Through their work at The Rehearsal Club, Mrs. Robinson and Miss Hall learned of the need for a school for children working on the New York stage and within a year the Professional Children’s School was established in borrowed rooms at The Rehearsal Club. — John Tucker

First Commencement
On June 8, 1916, two years after its founding, Professional Children’s School graduated its first senior class. “The graduation exercise was one of the most important events of the school history,” recalled a member of the Class of 1917 who was present at that first commencement. “The graduates had their respective compositions which they recited. The remainder of the school sang, while the smaller class danced Greek dances. After graduation, we realized we had to part with four of our dearest classmates.”
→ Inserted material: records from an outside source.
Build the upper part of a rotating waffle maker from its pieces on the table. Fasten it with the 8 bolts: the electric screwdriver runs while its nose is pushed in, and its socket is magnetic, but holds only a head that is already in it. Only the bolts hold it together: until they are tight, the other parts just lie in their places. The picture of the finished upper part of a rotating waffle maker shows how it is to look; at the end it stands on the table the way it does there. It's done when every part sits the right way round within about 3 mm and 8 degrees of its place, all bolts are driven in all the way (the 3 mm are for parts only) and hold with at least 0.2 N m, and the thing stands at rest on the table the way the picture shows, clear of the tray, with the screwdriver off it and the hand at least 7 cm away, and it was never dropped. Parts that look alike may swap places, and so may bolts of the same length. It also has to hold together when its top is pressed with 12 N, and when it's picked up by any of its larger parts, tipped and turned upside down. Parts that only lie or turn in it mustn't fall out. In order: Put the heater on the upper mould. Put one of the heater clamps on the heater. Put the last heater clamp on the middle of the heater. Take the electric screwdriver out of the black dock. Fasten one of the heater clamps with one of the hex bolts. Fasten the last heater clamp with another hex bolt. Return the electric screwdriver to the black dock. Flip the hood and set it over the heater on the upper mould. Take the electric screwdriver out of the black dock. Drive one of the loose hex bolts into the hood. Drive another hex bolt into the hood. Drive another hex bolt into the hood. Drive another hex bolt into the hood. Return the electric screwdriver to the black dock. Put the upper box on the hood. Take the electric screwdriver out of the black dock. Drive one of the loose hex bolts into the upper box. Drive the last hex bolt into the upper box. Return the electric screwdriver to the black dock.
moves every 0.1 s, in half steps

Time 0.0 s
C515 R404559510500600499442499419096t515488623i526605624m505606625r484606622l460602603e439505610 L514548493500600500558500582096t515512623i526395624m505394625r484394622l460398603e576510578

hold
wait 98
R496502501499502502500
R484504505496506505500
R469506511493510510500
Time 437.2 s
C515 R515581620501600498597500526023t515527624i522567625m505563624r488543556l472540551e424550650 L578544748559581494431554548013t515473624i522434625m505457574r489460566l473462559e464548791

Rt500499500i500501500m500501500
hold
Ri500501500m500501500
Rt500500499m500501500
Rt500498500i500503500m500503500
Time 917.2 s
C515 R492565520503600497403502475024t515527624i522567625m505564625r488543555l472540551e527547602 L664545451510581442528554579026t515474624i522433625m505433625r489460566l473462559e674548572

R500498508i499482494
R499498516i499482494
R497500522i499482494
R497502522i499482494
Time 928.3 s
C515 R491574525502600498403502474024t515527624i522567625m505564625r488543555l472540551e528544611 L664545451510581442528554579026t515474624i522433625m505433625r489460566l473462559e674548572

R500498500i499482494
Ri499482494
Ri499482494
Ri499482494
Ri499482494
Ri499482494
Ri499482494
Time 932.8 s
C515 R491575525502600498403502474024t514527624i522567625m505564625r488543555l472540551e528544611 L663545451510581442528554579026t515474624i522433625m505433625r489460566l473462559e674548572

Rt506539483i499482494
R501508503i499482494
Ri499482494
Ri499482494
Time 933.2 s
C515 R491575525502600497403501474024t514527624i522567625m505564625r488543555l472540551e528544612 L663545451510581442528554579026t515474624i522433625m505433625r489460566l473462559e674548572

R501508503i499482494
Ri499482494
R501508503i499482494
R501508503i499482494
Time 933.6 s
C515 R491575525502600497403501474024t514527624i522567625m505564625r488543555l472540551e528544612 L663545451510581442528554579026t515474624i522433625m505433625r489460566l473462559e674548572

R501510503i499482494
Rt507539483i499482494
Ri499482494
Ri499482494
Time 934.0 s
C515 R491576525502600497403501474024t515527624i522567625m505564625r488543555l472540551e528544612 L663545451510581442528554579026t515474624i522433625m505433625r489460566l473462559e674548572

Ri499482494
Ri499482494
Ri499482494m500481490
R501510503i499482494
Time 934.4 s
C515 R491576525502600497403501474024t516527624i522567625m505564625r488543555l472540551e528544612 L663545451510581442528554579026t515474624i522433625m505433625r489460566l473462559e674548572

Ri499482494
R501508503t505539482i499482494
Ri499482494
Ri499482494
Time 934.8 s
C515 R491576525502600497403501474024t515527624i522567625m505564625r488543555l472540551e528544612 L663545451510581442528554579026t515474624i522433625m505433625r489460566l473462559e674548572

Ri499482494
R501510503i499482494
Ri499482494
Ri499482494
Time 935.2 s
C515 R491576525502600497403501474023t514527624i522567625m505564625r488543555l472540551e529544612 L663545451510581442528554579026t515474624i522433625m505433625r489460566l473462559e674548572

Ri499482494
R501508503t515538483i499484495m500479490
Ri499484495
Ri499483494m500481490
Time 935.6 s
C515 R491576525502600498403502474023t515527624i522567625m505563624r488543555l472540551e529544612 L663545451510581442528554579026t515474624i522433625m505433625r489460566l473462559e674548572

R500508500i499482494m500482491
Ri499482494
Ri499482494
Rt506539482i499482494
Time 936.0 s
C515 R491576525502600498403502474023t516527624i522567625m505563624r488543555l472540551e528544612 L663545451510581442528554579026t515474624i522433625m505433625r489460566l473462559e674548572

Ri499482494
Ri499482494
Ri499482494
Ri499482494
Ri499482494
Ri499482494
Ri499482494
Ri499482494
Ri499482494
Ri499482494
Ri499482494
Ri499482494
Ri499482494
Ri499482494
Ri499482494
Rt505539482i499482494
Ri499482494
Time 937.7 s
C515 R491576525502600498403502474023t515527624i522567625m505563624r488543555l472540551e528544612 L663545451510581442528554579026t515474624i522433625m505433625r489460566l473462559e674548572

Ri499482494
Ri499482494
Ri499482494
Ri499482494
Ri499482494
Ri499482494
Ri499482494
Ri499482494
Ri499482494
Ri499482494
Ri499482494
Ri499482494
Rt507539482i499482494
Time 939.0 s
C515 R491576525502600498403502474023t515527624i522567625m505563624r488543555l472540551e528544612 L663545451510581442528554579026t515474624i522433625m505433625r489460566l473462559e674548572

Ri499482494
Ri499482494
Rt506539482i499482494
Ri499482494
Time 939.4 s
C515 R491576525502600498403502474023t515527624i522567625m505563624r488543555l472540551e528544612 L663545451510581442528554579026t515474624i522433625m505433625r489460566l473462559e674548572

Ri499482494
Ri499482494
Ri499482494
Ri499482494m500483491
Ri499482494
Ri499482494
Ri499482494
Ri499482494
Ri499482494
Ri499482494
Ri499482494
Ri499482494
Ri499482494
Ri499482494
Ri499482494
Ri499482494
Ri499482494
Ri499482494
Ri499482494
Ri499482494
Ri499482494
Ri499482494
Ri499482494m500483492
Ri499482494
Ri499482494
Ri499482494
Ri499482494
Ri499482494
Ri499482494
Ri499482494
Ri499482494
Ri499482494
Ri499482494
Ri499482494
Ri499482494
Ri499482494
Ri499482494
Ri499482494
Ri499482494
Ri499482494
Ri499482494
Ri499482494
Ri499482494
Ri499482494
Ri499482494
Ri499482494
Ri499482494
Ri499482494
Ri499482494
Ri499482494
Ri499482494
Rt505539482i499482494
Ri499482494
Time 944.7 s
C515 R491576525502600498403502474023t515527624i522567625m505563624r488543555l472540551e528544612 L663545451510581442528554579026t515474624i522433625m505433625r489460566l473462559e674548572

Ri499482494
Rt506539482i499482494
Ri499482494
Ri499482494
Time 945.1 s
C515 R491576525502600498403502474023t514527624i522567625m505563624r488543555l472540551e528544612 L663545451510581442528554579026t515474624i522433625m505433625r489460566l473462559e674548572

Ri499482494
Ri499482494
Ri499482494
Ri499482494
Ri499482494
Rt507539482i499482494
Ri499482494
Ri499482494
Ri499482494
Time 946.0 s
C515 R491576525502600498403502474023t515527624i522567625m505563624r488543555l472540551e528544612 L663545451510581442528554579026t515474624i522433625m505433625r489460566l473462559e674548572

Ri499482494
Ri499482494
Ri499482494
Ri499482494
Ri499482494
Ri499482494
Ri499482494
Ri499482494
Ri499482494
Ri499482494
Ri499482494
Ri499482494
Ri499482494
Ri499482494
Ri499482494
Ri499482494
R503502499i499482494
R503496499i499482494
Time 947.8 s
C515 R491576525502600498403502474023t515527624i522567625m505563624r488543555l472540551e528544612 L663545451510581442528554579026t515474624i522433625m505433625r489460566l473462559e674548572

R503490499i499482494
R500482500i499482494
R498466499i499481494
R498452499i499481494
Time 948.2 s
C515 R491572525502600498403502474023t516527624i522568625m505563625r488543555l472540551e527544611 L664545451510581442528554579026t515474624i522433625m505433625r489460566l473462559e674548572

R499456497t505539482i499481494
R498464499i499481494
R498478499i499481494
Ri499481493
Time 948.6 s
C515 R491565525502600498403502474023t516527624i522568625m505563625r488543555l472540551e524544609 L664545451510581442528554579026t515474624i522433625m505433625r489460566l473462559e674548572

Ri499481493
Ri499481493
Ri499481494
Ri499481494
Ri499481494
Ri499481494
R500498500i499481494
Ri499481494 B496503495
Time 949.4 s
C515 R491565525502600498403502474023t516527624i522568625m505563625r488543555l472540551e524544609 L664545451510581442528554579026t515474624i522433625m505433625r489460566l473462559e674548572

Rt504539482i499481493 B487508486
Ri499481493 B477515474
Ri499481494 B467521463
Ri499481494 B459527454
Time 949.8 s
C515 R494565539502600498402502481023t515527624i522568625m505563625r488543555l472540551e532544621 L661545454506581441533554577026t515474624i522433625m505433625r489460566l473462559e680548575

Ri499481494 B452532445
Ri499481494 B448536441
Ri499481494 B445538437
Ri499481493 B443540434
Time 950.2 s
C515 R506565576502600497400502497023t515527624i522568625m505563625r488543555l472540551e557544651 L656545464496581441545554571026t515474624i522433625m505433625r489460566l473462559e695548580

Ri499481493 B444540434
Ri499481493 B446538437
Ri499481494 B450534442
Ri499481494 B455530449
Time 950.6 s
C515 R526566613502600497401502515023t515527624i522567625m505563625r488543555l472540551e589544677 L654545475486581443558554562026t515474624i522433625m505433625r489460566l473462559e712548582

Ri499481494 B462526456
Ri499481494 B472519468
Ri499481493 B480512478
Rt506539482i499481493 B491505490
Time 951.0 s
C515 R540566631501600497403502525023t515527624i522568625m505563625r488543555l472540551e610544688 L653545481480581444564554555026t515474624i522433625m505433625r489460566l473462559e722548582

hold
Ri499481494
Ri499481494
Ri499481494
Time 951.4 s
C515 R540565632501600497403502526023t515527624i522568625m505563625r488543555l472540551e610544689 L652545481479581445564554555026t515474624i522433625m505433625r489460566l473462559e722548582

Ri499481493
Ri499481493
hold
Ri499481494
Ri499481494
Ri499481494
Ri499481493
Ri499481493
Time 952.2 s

The ceremony was held with great fanfare at the Princess Theatre on West 39th Street. John Drew (left), one of the most distinguished actors of the day, was an honored guest and addressed the audience. Head of the notable acting family, Mr. Drew was uncle to John, Ethel and Lionel Barrymore.
Essayist John J. Chapman joined Drew on the platform and also spoke. Leading lady Elsie Ferguson presented the diplomas to the four graduates (three girls and one boy). An invocation was read by the Episcopal Bishop of New York, David H. Greer (left in top photo). Bishop Greer was the father of PCS co-founder Jean Greer Robinson and a member of the school’s first Board of Trustees.
Several newspapers covered the event which, in spite of the rain, drew a crowd of theater notables, filling the Princess Theater. As reported in one newspaper, Georgie Price, one of the graduates, read a composition entitled, “The Child on the Stage” in which he wrote “of his visiting the Rockies, the Grand Canyon and California in his vaudeville tours, and [he] said this was a better way to learn geography than in school.”